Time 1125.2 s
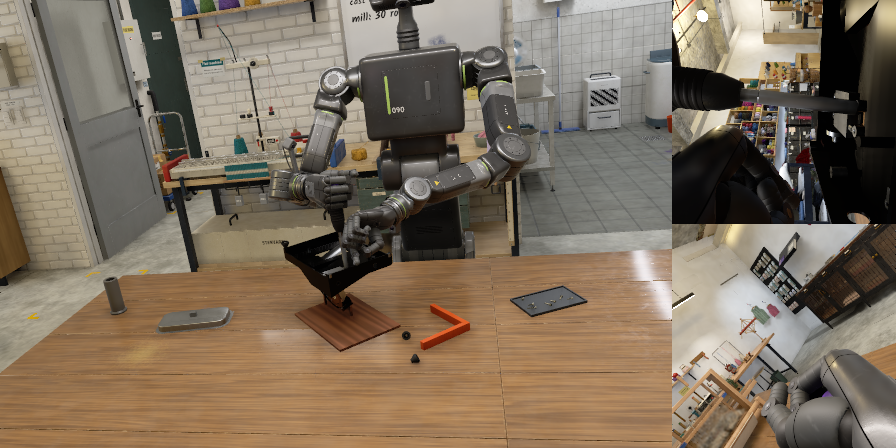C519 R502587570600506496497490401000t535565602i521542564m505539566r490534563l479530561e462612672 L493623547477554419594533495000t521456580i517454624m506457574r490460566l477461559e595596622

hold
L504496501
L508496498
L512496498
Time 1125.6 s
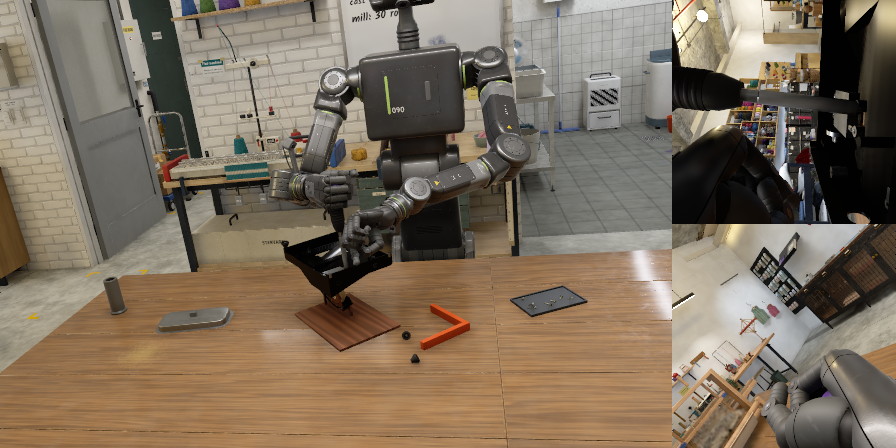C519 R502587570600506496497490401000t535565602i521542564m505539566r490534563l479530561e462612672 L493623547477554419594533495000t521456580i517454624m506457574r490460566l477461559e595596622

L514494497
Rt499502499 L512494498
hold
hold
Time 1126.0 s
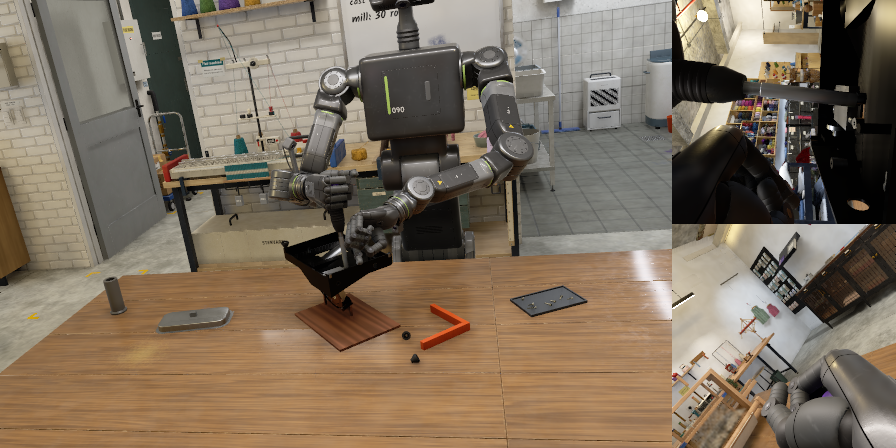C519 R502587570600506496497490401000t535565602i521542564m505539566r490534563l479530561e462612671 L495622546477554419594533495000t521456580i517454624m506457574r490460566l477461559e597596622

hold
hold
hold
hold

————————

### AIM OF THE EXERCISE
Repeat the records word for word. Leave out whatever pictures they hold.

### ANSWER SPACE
Time 1125.2 s
C519 R502587570600506496497490401000t535565602i521542564m505539566r490534563l479530561e462612672 L493623547477554419594533495000t521456580i517454624m506457574r490460566l477461559e595596622

hold
L504496501
L508496498
L512496498
Time 1125.6 s
C519 R502587570600506496497490401000t535565602i521542564m505539566r490534563l479530561e462612672 L493623547477554419594533495000t521456580i517454624m506457574r490460566l477461559e595596622

L514494497
Rt499502499 L512494498
hold
hold
Time 1126.0 s
C519 R502587570600506496497490401000t535565602i521542564m505539566r490534563l479530561e462612671 L495622546477554419594533495000t521456580i517454624m506457574r490460566l477461559e597596622

hold
hold
hold
hold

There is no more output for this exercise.